Remembering Ruby: Trooper Hero K-9 went from animal shelter to saving boy’s life with state police
Ruby was a beloved K-9 trooper with the Rhode Island State Police, but she didn’t always work with them. Ruby was once an exuberant rescuer who was in and out of the shelter — fired five times by five different families, her longtime handler, Corporal Daniel O’Neil, told CBS News.
“She was deemed unadoptable, due to her high energy and she was just plain unmanageable,” O’Neil said. “[The shelter workers] I looked at her and saw she had a ton of energy that just needed to be focused and maybe put to work.”
They contacted the state police, who wanted to give Ruby a second chance and decided to try her out as a search and rescue dog. O’Neil was chosen to be his master.
“We were kind of parallel. Because when I was younger I was a bit of a mess. I couldn’t concentrate and I wasn’t good at school. But nobody ever told me. really given up. They said, ‘Hey, he’s a hard worker and he can really make a difference,’ he said. “And I think that’s what they saw in Ruby and that’s why we were meant to be together.”
A normal dog could be trained in a few months. For Ruby, it took a year and a half, but O’Neil didn’t want to give it up. Finally, in 2011, she was a certified K-9 soldier. Six years later, she has become even more than that: a heroine.
“We received a call from the Glocester Police Department that there was a missing boy,” O’Neil said. “And we just got out and started looking.”
About eight hours into their search, Ruby fled from O’Neil down a hill.
“I looked over the hill and saw a pair of boots on the ground, and there was a young boy lying face down and he hit his head and he had a huge laceration on his head and he was all stiff and looked like he was dead,” O’Neil recalled.

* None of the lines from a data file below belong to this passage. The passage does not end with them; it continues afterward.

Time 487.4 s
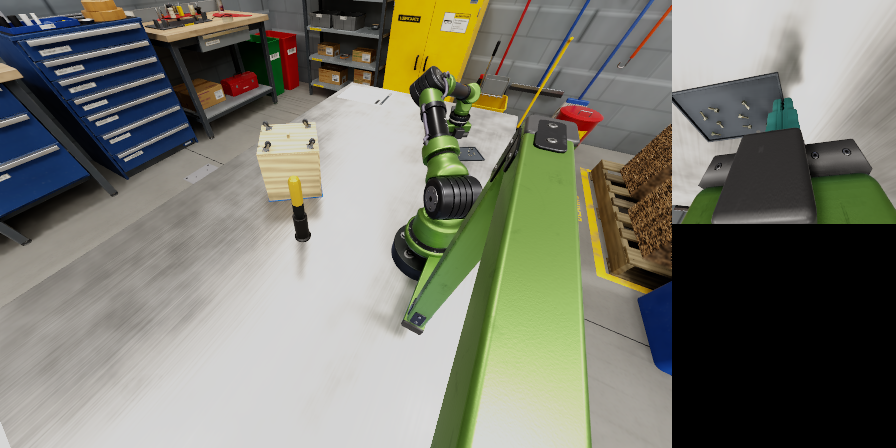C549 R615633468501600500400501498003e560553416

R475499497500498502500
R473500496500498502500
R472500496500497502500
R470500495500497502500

“You know, as a father, I was emotional. But as a soldier and a manager and the love I had for Ruby, I was so happy, because she had done exactly what I had trained her to do. to do over the past six years,” he said.
The boy was in critical condition and Ruby saved his life. O’Neil went to tell his mother that he had been found alive and told her that a K-9 soldier had helped save his son. It was then that they made a chance connection. The boy’s mother once worked at an animal shelter.
“And she goes, ‘Yeah, there was a dog in 2011, who I absolutely adored, who I heard became a state trooper a few years ago,'” O’Neil said. . “And I said, ‘What?'”
The mother told O’Neil her name was Pat Inman and the dog she remembered from the shelter was named Ruby. “I loved her, she was the sweetest thing,” she told him.
“I said, are you kidding? said O’Neil. “And I said, ‘Pat, that dog that you helped all those times get adopted and then become a soldier, just saved your son’s life. And of course she starts crying, and then I start crying.”
Ruby has been honored for her hard work – winning the American Humane Hero Dog Award in 2018, appearing on the cover of Rhode Island Monthly magazine, and being celebrated by state troopers. But sadly, Ruby was diagnosed with cancer and passed away in May 2022.
Prior to her passing, a Netflix film about her titled “Rescued by Ruby” premiered. Ruby’s story will live on and continue to inspire countless people.
“She was the poster child for shelter dogs. I hope she’s a symbol for shelter dogs who, hey, just because they’re in a shelter doesn’t mean they are bad dogs,” O’Neil said. “They just need a chance, they just need your patience, they just need your compassion and your love, and they really can change the world.”